Over the past few years debates about data have frequently made headline news. To help us to better understand data, including its uses and ethical implications, various analogies have been used. Although analogies can help us get a better grasp of this complex issue, we should be wary of the limitations of these comparisons.
Beyond data ownership:
One popular analogy has been the comparison between oil and data. In 2014, the Chief Executive of Intel argued: “Data, I look at it as the new oil. It’s going to change most industries across the board.” Others have suggested that, like oil in the 18th century, data is an increasingly untapped asset held by companies – with organisations and individuals now jockeying to understand how best to make the most of it.
Data as a public good:
However, in her keynote speech on data stewardship at a recent Ada Lovelace Institute seminar Professor Diane Coyle argued that data is not the new oil. Coyle says that, instead, data is a public good – an asset to be provided for and accessible to all members of society. One feature of data is that it can be used in a fashion that is non rivalrous; if I’m using up oil, no one else can simultaneously do so. But data, on the other hand is something that can be used by others to serve different purposes and functions– like air or free to broadcast television.
To draw out this point, consider the term ‘I give you my data’, and compare it to the term, ‘I give you some oil. What are these two statements doing? Quite different things – they describe a relationship between you and me, but in one instance I have a thing which I transfer and lose, and in the other instance, I am sharing knowledge which you may or may not find valuable and useful, at no additional cost to me. Not only is the thing we are talking about different, but the way we (and others) relate to it also differs.
Another feature of a public good, as pointed out by Peter Mills from the Nuffield Council on Bioethics, is that data as a public good would be non excludable. That is to say, it is impossible to exclude individuals from using or deploying most pure public goods. Data is not the new oil not simply because oil is a finite resource and data is not, but also because we attach certain normative associations to data that mean we conceive of at least some of it as open or free at the point of use.
However, if data is a public good, are we suggesting that privacy and data protection are not important when it comes to personal data?
Coyle made the case that we need to have a clearer understanding that different types of data exist, that data is used in different ways and that the creation of a ‘data taxonomy’ can add value to data. The OECD suggest considering whether data is public or private, where the data comes from (e.g., user or machine generated) and whether the data is open or closed access.
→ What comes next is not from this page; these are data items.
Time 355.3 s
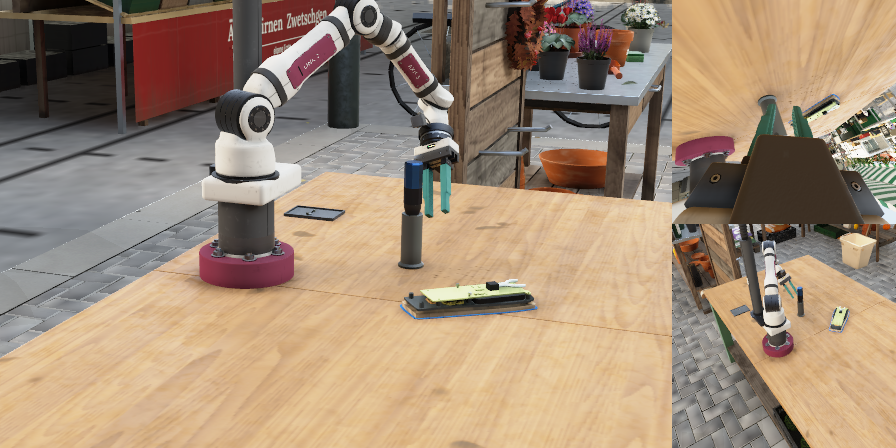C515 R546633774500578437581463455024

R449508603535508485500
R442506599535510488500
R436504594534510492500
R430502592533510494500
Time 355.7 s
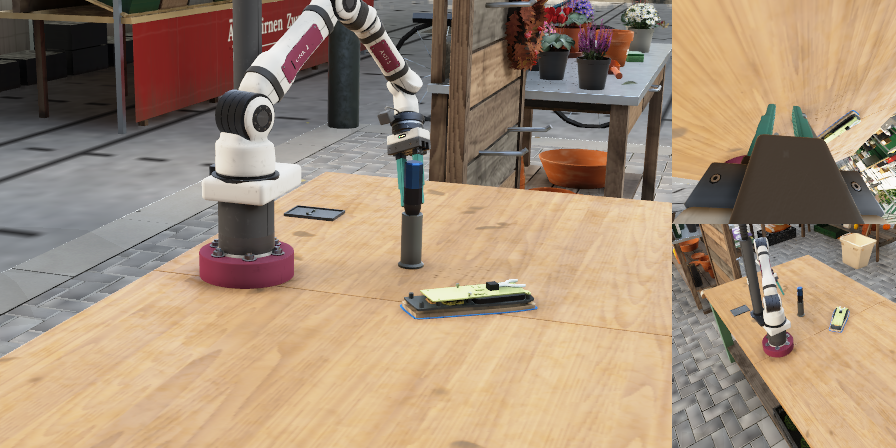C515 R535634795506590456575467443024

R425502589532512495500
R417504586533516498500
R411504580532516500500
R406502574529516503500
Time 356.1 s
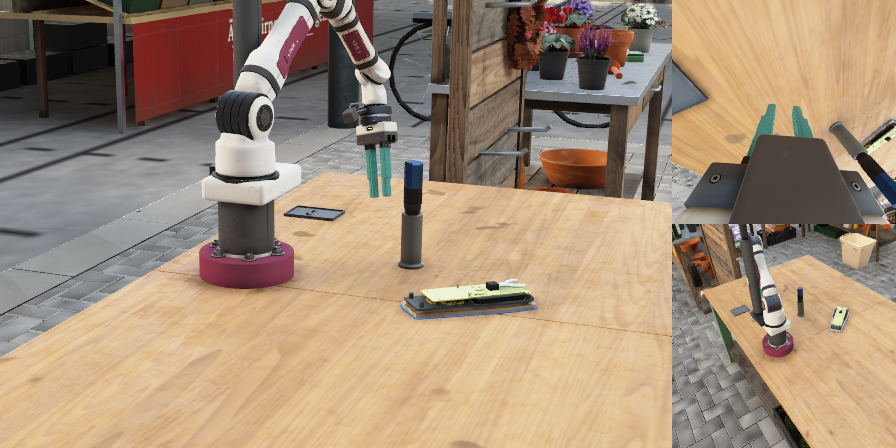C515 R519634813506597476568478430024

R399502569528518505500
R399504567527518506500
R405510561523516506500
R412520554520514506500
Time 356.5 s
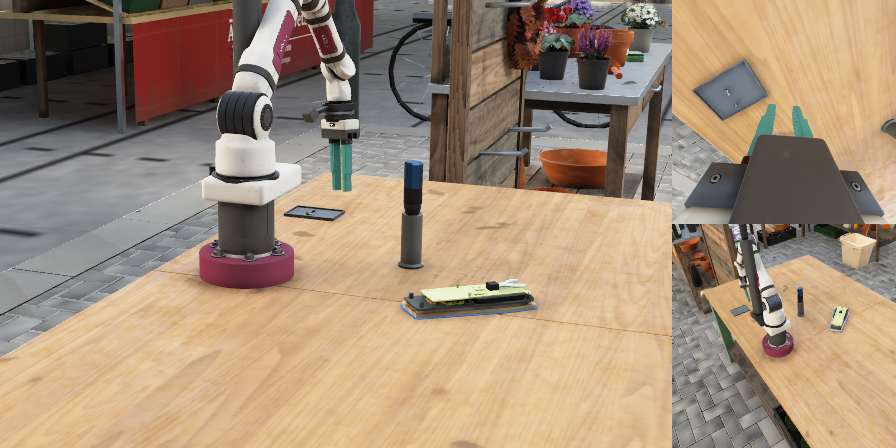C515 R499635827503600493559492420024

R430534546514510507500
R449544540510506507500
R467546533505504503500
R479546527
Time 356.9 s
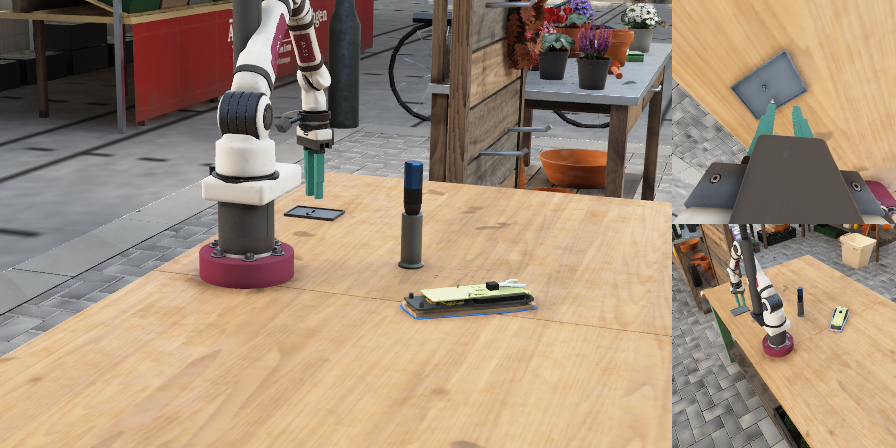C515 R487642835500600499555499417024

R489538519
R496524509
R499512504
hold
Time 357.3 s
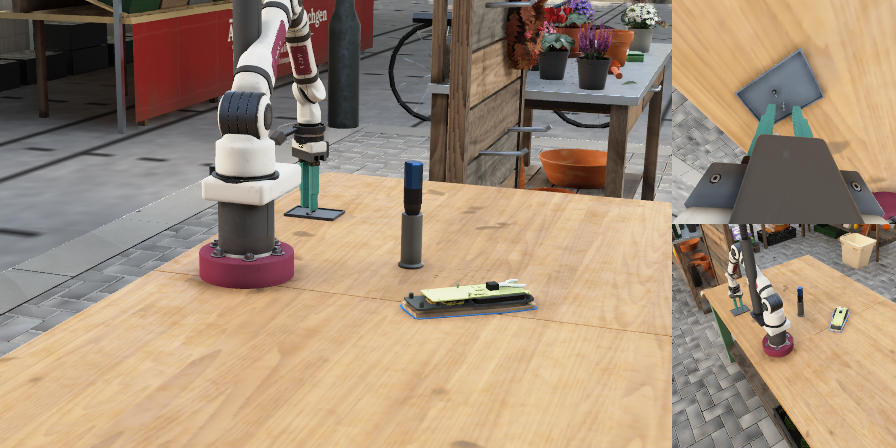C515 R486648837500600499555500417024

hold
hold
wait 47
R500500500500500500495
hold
An unusual feature of data is that it relies upon other data to become valuable. Here too, the analogy with oil (and even air) breaks down. And, unlike many other public goods, it is not the quantity of it that matters, quite so much as the quality and the use to which it is put. Coyle pointed out that there is a stark lack of consensus amongst businesses themselves about how best to measure the value of their data. Is data like wine (improving over time), like fish (deteriorating over time), or rather more uncertain than either of those analogies (like Schrodinger’s Cat?). The value of data depends on a range of variables – who is looking at it, its purpose, its context, who else has access to it and the time at which one has access to it – and there is no clear answer about how best to measure its economic value.
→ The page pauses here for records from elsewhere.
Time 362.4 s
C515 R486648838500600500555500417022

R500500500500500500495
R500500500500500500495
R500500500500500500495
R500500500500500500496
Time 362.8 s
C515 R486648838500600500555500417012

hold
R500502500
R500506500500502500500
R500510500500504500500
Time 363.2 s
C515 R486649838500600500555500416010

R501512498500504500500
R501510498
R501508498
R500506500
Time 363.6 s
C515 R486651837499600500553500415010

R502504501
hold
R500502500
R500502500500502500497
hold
The notion of stewardship may prove helpful here. The most compelling feature of stewardship is that it describes a good or an asset that is held on behalf of, or on trust for others. Those who are stewards of homes, for instance, never really own the home in the private ownership sense. Rather, the notion of stewardship has embedded within it a set of responsibilities and obligations to others that implicitly recognises that it is being used and looked after to pursue the best possible outcome for others – both at an individual and societal level. We have historically used the analogy of stewardship to describe our relationship to the environment (held on trust by us to others – citizens in the here and now, as well as citizens in the future) – in much the same way, we are beginning to use the analogy of stewardship for data.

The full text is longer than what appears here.